La Tía Negra

Me envió un correo. En la última oración mi hermana me comunicaba que la tía había fallecido.
Entró en su casa con la única llave que nunca se había perdido en 86 años. La casa tal cual. Todo en su lugar pero con una película de polvo. La chica que iba a limpiar una vez por semana hacía dos que no iba. Le dijo: “la tía está internada, es mejor que vayas a limpiar un día antes que regrese”. “Mire que necesito el dinero, señora”. “Sí, me imagino. Usted no sabe cómo nosotros necesitamos a la tía”.
La tía, para unos, era la abuela, para otros, una madre, pero todos la considerábamos una institución familiar, un nexo de unión (por ejemplo, en Navidad éramos siempre el doble porque todos queríamos festejarlo con ella) y alguien especial con quien hablar de la vida sin remordimientos. La conocida etiqueta de solterona amargada no se había inventado para ella.
Cada pequeña cosa que había atesorado quedaba huérfana en la casa. Algunas se las llevó mi hermana en adopción, pero otras fueron irremediablemente abandonadas en una caja de cartón destinada a ser basura.
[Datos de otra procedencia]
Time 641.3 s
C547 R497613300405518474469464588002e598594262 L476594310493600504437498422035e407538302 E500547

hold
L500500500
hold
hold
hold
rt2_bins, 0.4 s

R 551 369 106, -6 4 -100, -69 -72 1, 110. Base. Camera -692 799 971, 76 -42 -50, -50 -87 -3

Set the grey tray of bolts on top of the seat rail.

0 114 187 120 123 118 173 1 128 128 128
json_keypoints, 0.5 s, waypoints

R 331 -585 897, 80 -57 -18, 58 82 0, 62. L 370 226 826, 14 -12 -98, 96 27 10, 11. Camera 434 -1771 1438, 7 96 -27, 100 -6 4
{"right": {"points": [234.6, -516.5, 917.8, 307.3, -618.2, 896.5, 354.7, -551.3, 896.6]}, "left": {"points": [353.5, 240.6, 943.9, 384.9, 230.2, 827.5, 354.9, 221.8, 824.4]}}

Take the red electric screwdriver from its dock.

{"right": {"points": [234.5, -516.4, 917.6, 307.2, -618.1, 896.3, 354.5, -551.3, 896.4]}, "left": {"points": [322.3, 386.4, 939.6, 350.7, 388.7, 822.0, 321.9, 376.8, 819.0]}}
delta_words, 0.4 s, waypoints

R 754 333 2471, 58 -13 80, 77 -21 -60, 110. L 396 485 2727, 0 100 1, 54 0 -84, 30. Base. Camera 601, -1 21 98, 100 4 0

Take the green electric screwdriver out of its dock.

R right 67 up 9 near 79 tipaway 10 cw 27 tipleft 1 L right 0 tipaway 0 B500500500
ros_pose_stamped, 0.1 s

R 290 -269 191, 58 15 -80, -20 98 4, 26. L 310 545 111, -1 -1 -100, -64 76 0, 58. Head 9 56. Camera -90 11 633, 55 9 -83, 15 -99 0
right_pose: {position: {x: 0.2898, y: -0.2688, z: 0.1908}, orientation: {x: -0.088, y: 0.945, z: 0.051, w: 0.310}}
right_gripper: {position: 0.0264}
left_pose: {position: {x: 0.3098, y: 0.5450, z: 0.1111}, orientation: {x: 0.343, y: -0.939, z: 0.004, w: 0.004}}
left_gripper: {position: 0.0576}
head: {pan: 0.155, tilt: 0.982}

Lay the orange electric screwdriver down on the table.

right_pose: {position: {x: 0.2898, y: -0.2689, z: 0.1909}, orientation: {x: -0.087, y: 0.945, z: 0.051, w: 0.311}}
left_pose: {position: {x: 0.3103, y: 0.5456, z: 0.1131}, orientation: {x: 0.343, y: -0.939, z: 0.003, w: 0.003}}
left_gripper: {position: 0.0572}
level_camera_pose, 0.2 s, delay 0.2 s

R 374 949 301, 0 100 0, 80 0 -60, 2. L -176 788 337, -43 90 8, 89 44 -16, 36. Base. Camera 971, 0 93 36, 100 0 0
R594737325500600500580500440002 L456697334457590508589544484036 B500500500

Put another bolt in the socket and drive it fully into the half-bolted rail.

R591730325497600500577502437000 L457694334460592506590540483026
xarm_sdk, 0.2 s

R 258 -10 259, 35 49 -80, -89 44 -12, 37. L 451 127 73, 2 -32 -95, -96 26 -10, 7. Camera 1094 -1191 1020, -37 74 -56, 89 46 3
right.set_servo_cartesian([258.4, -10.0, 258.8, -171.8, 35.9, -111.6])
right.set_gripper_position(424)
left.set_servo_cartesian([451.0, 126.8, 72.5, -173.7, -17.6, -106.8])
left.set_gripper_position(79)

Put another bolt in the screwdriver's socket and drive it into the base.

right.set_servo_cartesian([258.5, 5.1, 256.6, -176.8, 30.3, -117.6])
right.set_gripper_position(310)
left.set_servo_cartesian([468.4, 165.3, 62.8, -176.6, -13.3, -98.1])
La persona que podía darles valor ya no existía. “¿Qué quieres hacer con tus libros?”, me preguntó por teléfono mi hermana esa única vez que estuvo allí. “¿Seguro que no los ha leído?”. “Están en la misma mesa en donde los dejaste.” Y eso fue hace medio año, cuando me tomé el avión para hacer la visita anual.
Según mi hermana y el resto de la familia que pasó por allí, poco había de valor, sin embargo, recuerdo cuando la tía nos contaba historias llenas de magia al preguntarle por cualquiera de los objetos que ella atesoraba con tanta devoción. Inmediatamente después, nos peleábamos para que nos prestara eso tan bonito dueño de la historia. Ahora todo lo recubre el polvo ocultando la magia que sabía darle únicamente ella. Polvo, tal vez, de su cuerpo como signo de protección ante la indiferencia.